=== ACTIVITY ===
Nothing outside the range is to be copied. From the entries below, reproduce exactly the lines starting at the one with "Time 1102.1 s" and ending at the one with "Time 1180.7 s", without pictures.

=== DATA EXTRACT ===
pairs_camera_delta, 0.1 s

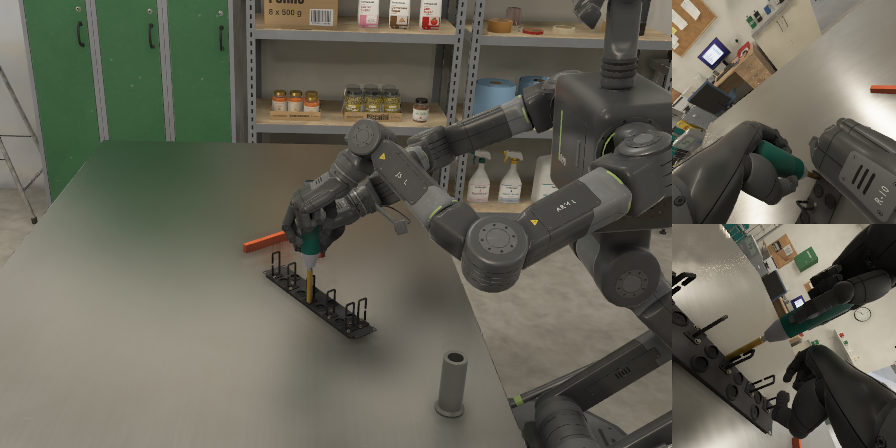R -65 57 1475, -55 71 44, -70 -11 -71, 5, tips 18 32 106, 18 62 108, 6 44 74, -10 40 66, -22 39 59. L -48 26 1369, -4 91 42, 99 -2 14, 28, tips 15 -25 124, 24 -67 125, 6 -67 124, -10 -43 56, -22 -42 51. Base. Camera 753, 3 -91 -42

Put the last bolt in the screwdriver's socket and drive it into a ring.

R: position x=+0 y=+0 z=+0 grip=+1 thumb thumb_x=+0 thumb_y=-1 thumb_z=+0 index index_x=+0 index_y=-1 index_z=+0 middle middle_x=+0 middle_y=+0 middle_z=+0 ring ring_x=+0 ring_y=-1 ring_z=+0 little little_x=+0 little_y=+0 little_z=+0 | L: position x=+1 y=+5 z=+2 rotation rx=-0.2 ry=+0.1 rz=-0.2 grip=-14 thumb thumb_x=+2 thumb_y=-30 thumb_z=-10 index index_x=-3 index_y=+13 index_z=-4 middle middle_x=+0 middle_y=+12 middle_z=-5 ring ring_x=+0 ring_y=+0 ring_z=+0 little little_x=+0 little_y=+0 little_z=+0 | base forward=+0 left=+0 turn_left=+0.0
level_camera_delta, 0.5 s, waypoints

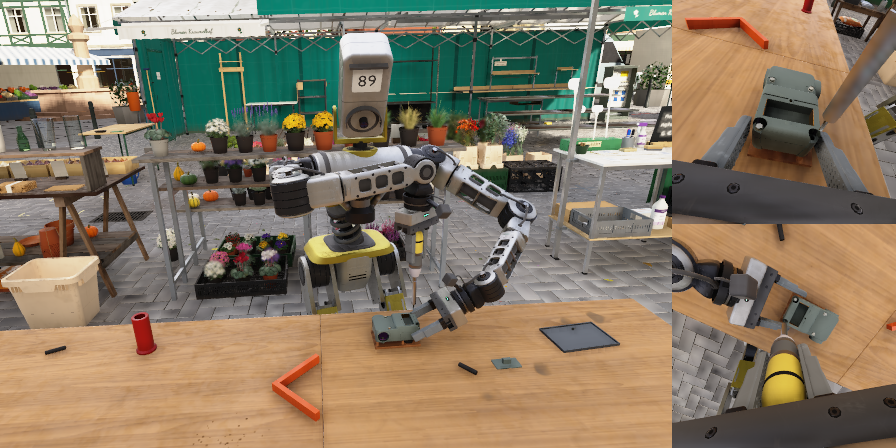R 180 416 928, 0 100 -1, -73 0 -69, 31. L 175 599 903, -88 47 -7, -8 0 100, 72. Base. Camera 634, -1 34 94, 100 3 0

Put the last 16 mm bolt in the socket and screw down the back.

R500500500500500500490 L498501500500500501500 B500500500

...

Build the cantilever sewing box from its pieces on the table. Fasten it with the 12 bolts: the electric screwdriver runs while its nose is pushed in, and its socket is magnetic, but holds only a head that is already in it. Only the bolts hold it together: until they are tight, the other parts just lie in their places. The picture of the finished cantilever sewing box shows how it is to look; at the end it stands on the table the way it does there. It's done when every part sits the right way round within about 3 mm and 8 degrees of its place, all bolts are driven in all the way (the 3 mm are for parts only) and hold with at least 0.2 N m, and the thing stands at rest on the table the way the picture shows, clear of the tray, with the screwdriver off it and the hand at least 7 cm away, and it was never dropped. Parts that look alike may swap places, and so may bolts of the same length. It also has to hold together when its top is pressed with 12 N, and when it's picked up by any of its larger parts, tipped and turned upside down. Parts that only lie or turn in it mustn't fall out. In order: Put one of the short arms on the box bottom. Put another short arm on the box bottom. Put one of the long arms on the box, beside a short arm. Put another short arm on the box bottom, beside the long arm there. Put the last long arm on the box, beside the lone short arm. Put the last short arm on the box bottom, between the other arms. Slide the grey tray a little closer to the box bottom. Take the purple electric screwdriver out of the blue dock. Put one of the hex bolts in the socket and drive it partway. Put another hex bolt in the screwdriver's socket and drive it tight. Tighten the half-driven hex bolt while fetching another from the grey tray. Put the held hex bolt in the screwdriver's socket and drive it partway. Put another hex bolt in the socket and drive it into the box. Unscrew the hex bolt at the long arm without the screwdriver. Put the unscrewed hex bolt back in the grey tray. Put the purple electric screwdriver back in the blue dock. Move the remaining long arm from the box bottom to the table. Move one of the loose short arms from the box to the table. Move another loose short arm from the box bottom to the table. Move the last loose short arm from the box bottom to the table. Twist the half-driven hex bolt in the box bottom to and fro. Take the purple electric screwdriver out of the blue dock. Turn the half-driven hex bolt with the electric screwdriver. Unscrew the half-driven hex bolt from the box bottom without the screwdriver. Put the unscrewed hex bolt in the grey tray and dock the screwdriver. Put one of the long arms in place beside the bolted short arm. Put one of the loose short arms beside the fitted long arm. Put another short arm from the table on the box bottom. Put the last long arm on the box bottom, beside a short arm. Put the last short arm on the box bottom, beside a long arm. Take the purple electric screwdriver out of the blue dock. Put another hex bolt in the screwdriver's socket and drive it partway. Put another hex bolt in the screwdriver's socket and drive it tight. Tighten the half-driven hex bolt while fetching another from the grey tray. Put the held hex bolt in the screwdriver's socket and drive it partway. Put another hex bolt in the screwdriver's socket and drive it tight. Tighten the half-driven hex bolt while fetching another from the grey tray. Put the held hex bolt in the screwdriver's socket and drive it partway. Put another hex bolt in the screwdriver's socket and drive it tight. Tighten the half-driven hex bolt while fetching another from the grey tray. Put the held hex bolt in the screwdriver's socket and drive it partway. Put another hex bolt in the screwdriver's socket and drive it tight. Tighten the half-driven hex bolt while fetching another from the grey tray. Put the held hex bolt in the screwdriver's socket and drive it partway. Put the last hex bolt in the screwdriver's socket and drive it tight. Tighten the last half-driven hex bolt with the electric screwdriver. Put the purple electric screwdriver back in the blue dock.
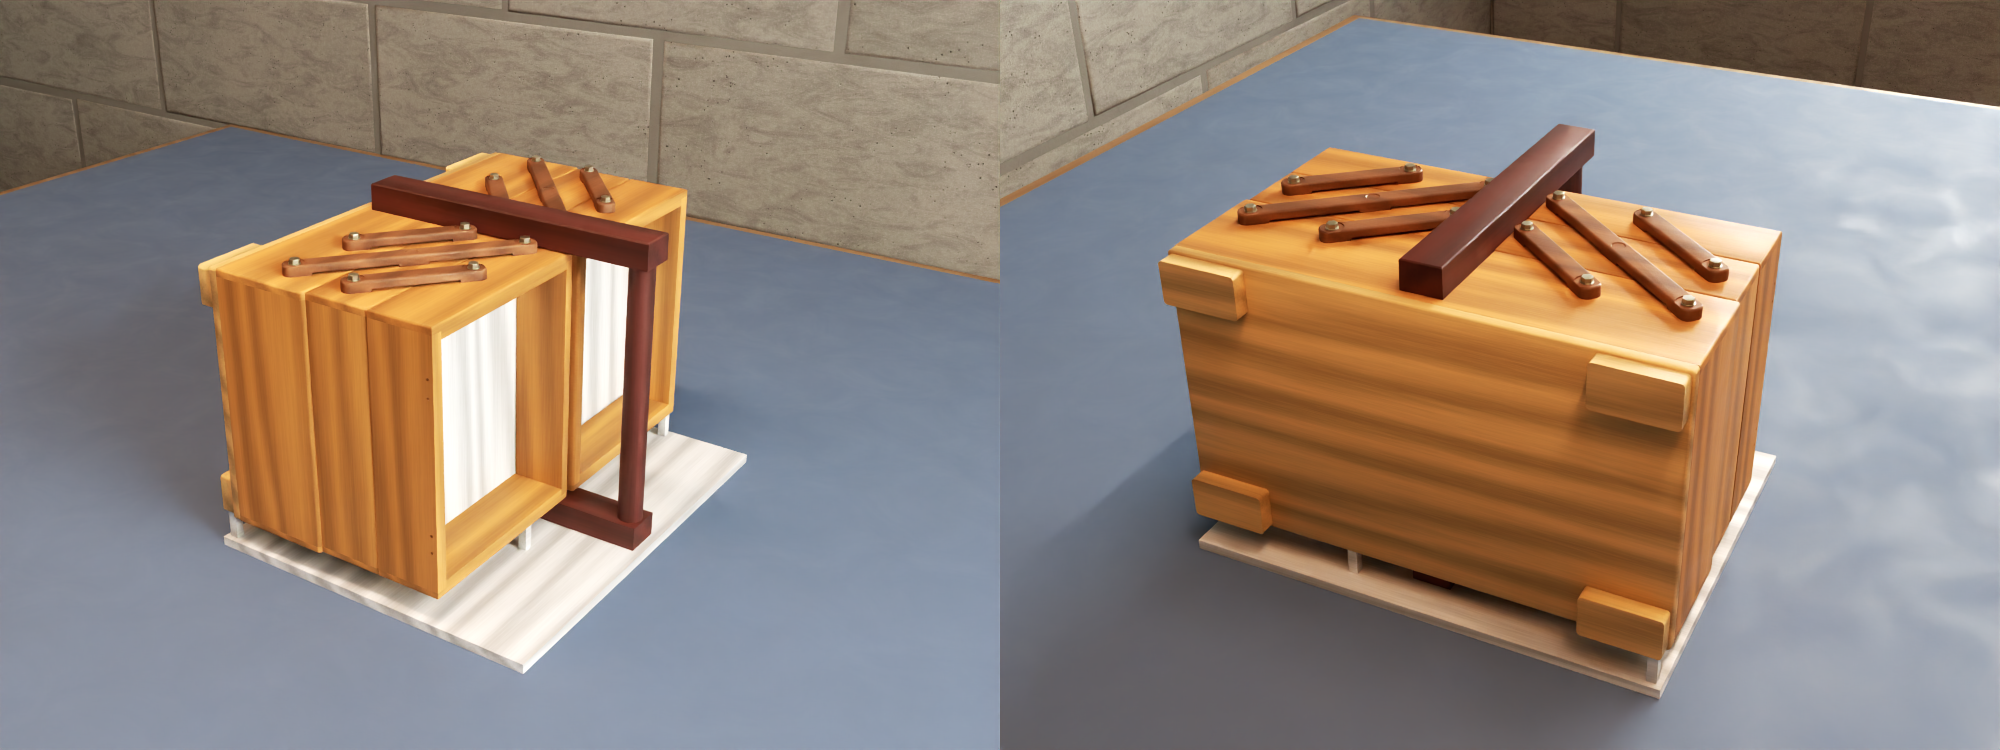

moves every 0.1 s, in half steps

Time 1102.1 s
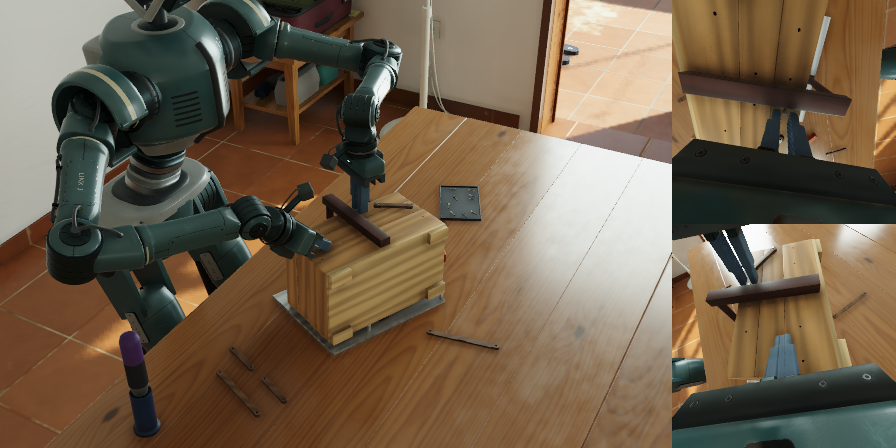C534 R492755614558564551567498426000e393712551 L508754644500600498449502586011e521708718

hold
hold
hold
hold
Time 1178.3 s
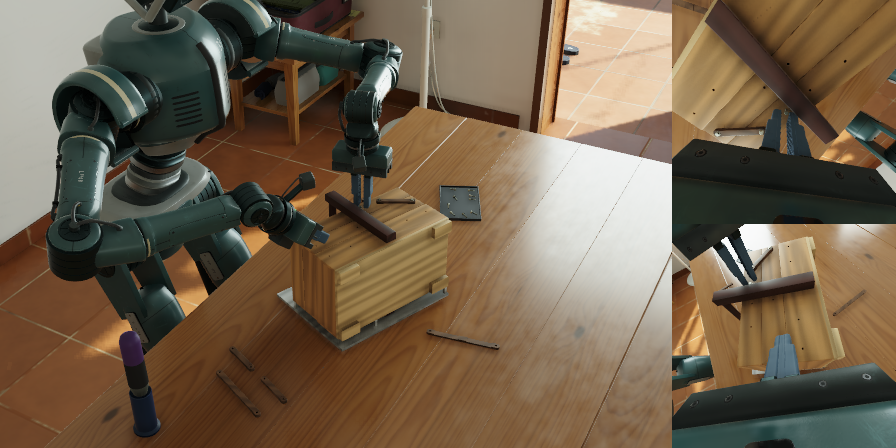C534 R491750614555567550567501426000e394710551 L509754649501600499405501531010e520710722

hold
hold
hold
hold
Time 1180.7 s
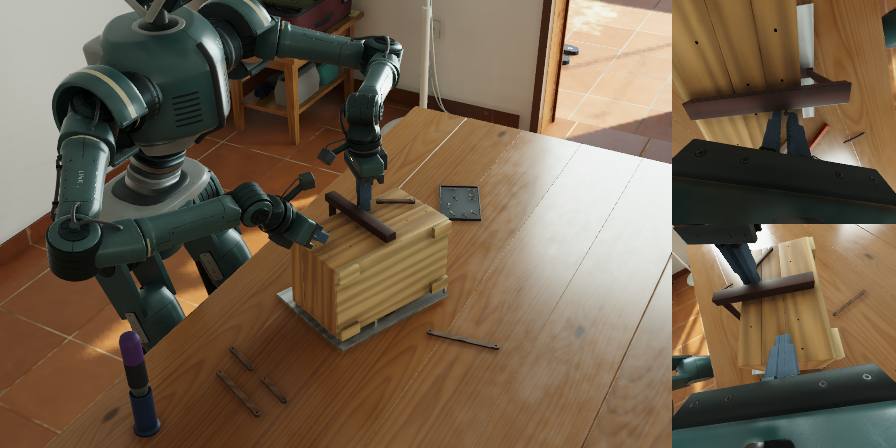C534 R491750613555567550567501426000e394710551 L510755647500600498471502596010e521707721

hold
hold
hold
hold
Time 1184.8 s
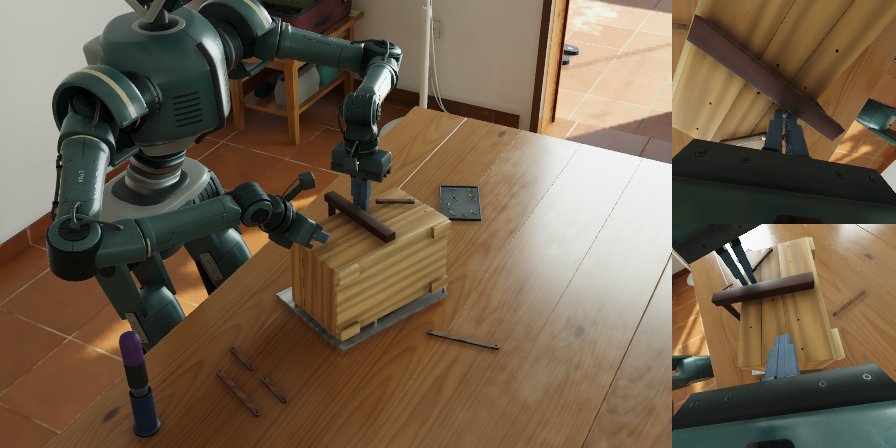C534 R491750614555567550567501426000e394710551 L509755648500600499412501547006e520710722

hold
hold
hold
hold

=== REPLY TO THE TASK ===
Time 1102.1 s
C534 R492755614558564551567498426000e393712551 L508754644500600498449502586011e521708718

hold
hold
hold
hold
Time 1178.3 s
C534 R491750614555567550567501426000e394710551 L509754649501600499405501531010e520710722

hold
hold
hold
hold
Time 1180.7 s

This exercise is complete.